First things first: the pandemic has been pretty good to me. I started a new side gig doing translations, and I'm apparently back in the saddle in terms of writing. Just not having that commute has been a super positive change in my life and overall stress levels. And last week, I got my first AstraZeneca shot - the second shot is 10 weeks away - so I should be able to travel again in about 13 weeks.
Between October and now, I've also written about 70,000 words of a new book. I've actually written more than that, but those are fragments - this book looks like it's actually going to happen, and fairly soon. I'm in the last 10-15k or so, the stage I like to call "bringing the herd home" - getting everything to a satisfying end, wrapping up sub-plots, etc. The goal is to have a reasonably clean first draft at my birthday, and then hand it off for editing, so currently casting about for editing talent.
I'm just keenly aware that this is going to be the first all-new solo book since Witches of London - Lars, which was published in 2016, and really the main reason why very little has happened is that the day job plus commute just drained me. Plus, of course, a couple crises of confidence and a complete re-organisation of my creative life - where to publish, how to publish, and more importantly, why and what.
I've looked at classes and so. much. advice about writing faster and "making it" in the new e-book environment, but none of it works for me. Thanks to Becca Syme and her Write Better Faster platform, I also know why - I'm just wired in a way that makes this "rapid release" stuff impossible and actively destructive to me.
(And there will be esteemed colleague who read this and go "balderdash!
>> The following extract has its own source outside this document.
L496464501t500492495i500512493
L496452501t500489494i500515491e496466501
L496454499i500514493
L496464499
Everybody can write a book in a month if they want it enough, if they need to pay bills, if they're properly disciplined, etc ..." but I'm going with "Know Thyself", and I've spent a lot of time to try and tweak my process - ending up in a place that's no longer creative, immersive or even fun.)
As an example - the current WIP. I started this in October as a "fun side project", while I was working on my mainstream genre novel. It was going to be my take on "mafia romance", darker than Dark Soul, proper "dark romance".
Yeah. One of my beta readers has described it as "a surprisingly uplifting, warm novel about family". I'd add it's an exploration of self-worth and authenticity, but the main thrust stands. It's not the thing I thought it would be. The characters gathered too much depth, too much soul, too much baggage for a simple dark thrill. And the dark stuff - didn't really happen. The characters just didn't go that far. Too much empathy at play. It's still very much "enemies to lovers", but instead of a simple book I had a complex book - that has so far taken six months to write and should soon be finished.
While I still can't quite walk away from the day job (but I'm getting much closer), that's going to be the modus operandi in Casa Voinov - I'll focus on one book at a time and just write it the way it wants to be, regardless of tropes or marketing or genres. I was originally going to throw this up on Kindle Unlimited, but I don't think this is the kind of book that does well there, and I continue to loathe and despise KU anything. Mostly I'll have to find a way to finance editing and cover. That'll become a much larger consideration once I do walk away from the day job, so I'll need a solution I can use again and again afterwards.
But for the moment, I'm happy to be writing again, and I'm hoping to be blogging about the process again - likely just short updates, mostly so I can look back how far I've come and also so you know what I've been up to.